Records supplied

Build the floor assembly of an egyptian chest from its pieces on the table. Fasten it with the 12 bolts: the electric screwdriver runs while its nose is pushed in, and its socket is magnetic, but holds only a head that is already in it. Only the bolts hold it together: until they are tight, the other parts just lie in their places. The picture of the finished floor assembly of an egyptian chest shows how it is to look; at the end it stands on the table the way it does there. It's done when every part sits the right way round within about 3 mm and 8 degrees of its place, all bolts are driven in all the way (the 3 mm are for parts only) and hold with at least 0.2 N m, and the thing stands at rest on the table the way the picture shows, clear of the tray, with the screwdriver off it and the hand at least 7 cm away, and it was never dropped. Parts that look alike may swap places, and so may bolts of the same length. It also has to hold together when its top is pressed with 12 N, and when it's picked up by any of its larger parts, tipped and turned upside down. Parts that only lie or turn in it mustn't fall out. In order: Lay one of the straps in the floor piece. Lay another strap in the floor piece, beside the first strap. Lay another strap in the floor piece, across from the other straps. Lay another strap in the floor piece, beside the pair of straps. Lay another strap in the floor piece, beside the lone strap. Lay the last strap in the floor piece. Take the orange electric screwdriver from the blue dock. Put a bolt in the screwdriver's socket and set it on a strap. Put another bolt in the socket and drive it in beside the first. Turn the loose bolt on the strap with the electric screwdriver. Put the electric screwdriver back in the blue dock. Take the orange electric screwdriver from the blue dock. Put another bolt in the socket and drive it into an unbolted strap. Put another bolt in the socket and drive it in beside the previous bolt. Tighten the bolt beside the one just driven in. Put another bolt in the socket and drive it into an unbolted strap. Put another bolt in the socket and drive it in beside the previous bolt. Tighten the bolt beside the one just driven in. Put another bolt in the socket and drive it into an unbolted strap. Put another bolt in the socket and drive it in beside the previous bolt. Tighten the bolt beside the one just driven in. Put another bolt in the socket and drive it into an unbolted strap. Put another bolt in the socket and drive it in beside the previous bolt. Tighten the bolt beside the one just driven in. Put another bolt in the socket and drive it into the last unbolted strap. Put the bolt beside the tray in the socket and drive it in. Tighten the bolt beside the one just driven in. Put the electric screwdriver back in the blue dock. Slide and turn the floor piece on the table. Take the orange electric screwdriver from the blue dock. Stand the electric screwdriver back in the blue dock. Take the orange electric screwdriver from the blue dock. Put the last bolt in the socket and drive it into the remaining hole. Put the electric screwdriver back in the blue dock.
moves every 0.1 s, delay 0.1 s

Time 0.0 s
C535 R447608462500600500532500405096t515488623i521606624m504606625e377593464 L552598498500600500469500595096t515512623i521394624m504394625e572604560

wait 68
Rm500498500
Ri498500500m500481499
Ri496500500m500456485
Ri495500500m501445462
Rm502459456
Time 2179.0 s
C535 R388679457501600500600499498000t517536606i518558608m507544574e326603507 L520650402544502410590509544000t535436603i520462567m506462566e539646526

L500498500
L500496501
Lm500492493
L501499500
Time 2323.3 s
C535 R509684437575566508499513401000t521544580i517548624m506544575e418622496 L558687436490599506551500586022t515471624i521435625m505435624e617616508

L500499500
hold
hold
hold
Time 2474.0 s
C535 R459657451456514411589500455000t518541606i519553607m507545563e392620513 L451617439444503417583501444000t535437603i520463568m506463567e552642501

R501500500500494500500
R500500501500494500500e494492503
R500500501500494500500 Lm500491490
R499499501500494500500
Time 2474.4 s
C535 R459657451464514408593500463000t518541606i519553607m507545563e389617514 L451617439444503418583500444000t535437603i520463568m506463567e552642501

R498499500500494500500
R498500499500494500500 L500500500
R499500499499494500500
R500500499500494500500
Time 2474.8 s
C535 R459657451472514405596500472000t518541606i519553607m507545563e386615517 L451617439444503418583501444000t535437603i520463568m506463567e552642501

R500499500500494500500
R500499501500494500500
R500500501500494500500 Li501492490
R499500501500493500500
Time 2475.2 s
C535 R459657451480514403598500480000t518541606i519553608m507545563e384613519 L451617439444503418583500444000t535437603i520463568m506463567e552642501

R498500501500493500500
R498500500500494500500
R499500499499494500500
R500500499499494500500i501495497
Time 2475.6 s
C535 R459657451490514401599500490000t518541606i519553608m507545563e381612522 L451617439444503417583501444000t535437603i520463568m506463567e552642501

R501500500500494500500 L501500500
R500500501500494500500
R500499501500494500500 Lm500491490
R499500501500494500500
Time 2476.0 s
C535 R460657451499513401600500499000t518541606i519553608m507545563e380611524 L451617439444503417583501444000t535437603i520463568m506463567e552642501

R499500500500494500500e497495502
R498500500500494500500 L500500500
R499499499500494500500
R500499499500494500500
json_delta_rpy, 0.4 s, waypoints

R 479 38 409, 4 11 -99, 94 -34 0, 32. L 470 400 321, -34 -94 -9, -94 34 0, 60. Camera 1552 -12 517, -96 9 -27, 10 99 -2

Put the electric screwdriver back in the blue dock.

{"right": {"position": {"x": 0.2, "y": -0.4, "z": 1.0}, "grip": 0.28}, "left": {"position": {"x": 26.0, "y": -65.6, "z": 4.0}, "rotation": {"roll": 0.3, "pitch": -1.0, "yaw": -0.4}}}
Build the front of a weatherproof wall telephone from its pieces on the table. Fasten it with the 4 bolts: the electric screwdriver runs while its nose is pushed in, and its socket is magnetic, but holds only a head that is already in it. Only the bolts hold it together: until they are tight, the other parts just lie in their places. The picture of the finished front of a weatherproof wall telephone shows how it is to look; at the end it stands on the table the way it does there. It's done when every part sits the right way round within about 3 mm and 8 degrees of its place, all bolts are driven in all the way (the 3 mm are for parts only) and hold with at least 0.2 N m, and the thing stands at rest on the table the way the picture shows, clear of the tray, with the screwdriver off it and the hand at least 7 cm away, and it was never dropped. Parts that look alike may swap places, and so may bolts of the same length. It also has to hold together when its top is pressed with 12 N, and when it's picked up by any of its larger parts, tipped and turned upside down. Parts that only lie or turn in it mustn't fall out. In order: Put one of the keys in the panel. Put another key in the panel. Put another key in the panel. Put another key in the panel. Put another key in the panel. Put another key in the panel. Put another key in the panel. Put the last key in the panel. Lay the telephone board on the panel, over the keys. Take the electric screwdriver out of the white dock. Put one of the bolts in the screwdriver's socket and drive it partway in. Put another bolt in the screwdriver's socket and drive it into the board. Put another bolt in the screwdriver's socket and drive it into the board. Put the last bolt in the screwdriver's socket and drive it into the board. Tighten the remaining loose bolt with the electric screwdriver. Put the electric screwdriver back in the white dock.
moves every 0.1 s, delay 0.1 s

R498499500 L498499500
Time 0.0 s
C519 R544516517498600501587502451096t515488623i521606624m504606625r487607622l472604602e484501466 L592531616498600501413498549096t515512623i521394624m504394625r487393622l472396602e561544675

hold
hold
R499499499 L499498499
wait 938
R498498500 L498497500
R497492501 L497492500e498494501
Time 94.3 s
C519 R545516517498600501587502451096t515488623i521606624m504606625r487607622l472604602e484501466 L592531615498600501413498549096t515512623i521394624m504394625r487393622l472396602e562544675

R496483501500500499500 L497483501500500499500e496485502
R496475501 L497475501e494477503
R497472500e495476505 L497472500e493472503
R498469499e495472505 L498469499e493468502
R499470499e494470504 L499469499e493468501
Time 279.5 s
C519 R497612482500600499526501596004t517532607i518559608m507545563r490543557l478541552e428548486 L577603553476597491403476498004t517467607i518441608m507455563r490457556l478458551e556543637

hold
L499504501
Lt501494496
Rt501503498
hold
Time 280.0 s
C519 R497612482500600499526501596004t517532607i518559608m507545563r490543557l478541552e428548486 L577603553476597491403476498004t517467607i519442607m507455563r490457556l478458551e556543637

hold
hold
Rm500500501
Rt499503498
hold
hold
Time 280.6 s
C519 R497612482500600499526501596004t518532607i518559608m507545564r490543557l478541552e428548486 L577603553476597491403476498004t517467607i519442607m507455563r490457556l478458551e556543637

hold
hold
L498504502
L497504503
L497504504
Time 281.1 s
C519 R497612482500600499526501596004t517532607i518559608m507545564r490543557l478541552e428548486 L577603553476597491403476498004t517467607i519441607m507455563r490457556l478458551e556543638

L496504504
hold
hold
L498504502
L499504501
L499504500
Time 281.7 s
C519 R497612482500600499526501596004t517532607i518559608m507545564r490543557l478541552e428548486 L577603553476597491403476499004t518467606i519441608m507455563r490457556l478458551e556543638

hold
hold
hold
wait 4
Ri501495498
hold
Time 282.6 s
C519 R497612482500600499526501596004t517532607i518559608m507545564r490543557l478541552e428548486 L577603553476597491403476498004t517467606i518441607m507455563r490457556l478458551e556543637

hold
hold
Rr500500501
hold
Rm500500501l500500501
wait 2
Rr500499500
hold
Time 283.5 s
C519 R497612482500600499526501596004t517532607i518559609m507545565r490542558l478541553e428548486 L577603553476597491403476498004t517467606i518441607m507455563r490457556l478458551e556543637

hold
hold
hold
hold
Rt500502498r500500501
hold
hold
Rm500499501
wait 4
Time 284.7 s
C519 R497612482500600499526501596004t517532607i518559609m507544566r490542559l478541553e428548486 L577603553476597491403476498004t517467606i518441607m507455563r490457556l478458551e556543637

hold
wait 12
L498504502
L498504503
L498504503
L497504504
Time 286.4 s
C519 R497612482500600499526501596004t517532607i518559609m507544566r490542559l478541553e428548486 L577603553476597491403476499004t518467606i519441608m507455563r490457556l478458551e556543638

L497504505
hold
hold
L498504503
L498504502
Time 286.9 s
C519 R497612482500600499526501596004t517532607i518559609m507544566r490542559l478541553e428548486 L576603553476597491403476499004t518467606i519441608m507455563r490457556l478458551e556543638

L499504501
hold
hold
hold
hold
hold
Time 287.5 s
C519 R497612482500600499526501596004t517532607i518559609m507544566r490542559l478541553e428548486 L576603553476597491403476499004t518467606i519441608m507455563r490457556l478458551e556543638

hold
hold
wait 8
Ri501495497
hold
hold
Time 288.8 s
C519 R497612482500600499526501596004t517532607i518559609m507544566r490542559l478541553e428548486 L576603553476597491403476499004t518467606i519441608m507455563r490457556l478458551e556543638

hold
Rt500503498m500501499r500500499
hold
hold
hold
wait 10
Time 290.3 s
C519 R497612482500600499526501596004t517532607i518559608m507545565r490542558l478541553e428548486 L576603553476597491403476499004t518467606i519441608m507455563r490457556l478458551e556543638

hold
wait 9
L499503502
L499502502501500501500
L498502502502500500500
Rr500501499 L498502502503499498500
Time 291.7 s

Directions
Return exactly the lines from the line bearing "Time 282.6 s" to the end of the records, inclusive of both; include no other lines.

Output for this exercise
Time 282.6 s
C519 R497612482500600499526501596004t517532607i518559608m507545564r490543557l478541552e428548486 L577603553476597491403476498004t517467606i518441607m507455563r490457556l478458551e556543637

hold
hold
Rr500500501
hold
Rm500500501l500500501
wait 2
Rr500499500
hold
Time 283.5 s
C519 R497612482500600499526501596004t517532607i518559609m507545565r490542558l478541553e428548486 L577603553476597491403476498004t517467606i518441607m507455563r490457556l478458551e556543637

hold
hold
hold
hold
Rt500502498r500500501
hold
hold
Rm500499501
wait 4
Time 284.7 s
C519 R497612482500600499526501596004t517532607i518559609m507544566r490542559l478541553e428548486 L577603553476597491403476498004t517467606i518441607m507455563r490457556l478458551e556543637

hold
wait 12
L498504502
L498504503
L498504503
L497504504
Time 286.4 s
C519 R497612482500600499526501596004t517532607i518559609m507544566r490542559l478541553e428548486 L577603553476597491403476499004t518467606i519441608m507455563r490457556l478458551e556543638

L497504505
hold
hold
L498504503
L498504502
Time 286.9 s
C519 R497612482500600499526501596004t517532607i518559609m507544566r490542559l478541553e428548486 L576603553476597491403476499004t518467606i519441608m507455563r490457556l478458551e556543638

L499504501
hold
hold
hold
hold
hold
Time 287.5 s
C519 R497612482500600499526501596004t517532607i518559609m507544566r490542559l478541553e428548486 L576603553476597491403476499004t518467606i519441608m507455563r490457556l478458551e556543638

hold
hold
wait 8
Ri501495497
hold
hold
Time 288.8 s
C519 R497612482500600499526501596004t517532607i518559609m507544566r490542559l478541553e428548486 L576603553476597491403476499004t518467606i519441608m507455563r490457556l478458551e556543638

hold
Rt500503498m500501499r500500499
hold
hold
hold
wait 10
Time 290.3 s
C519 R497612482500600499526501596004t517532607i518559608m507545565r490542558l478541553e428548486 L576603553476597491403476499004t518467606i519441608m507455563r490457556l478458551e556543638

hold
wait 9
L499503502
L499502502501500501500
L498502502502500500500
Rr500501499 L498502502503499498500
Time 291.7 s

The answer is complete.